Flor de lótus. É difícil encontrar um país da Ásia onde a flor de lótus não seja considerado sagrada. Na tradição budista e em muitas outras crenças orientais a imagem do lótus está ligada à elevação e expansão espiritual. A pureza e a harmonia equilibrada das pétalas da flor estão associadas à própria história de Sidartha Gautama


Flor de lótus









É difícil encontrar um país da Ásia onde a flor de lótus não seja considerado sagrada.

Na tradição budista e em muitas outras crenças orientais a imagem do lótus está ligada à elevação e expansão espiritual. A pureza e a harmonia equilibrada das pétalas da flor estão associadas à própria história de Sidartha Gautama, o Buda, que deu início ao seu caminho de iluminação ao contemplar a miséria que existia fora dos muros do palácio onde vivia.


A flor branca e delicada que emerge de águas lodosas, revelando toda a sua beleza e força, é um símbolo poderoso e transreligioso do convite a que todo ser humano possa evoluir em direção ao Mais, ao Magis para o qual foi sonhado e criado.


Lembrei-me dessa imagem após assistir o filme “Além da vida”,de Clint Eastwood. Assim como o lótus, o cineasta americano tem uma trajetória surpreendente, tanto como ator quanto como diretor. Foi o policial “Dirty Harry”, durão e violento, no início da carreira. Repetiu o figurino na pele de outros heróis que abatiam inimigos a tiros e pancadas. Foi o “Destemido senhor da guerra”, de muitos outros filmes, de muitas guerras, sempre com armas ou punhos prontos a disparar contra alvos fáceis e previsíveis.
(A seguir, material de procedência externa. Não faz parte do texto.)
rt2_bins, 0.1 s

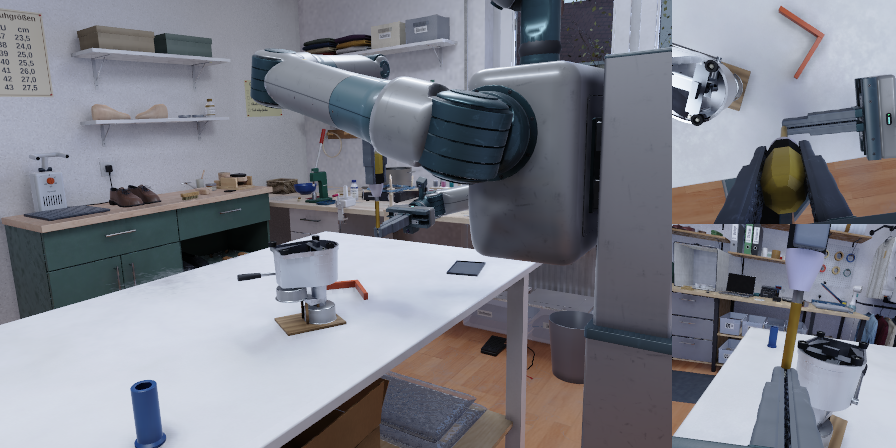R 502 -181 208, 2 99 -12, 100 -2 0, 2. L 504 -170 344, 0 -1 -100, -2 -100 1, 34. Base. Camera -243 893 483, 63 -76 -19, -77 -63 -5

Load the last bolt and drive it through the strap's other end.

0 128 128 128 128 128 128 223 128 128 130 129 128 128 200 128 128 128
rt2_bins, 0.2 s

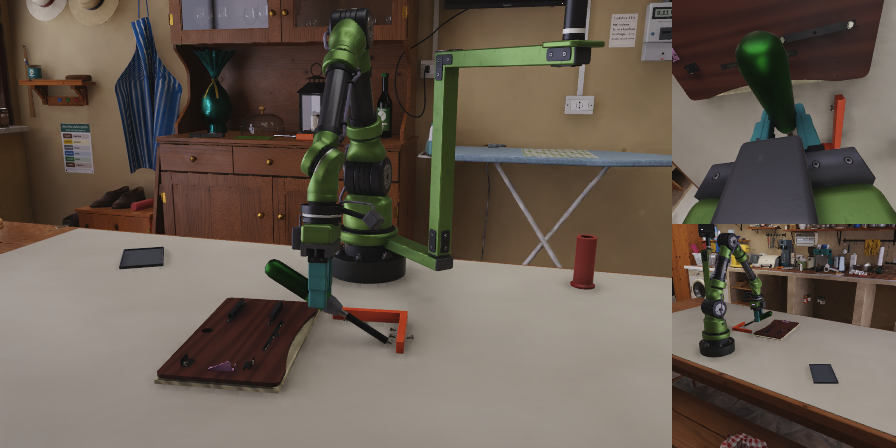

Mas, aos poucos, o tempo foi agindo no coração, na mente e na lente daquele Rambo dos anos 1960 e 1970 e o personagem durão foi mudando o foco da sua câmera. Da lama de violência em que seus filmes estavam atolados foi surgindo uma flor leve, delicada, sensível. O primeiro sinal de que algo novo estava germinando na alma do cineasta talvez tenha sido o filme “Bird”, (1988) onde ele contou a vida do saxofonista Charles Parker, um dos mais famosos jazzmen americanos.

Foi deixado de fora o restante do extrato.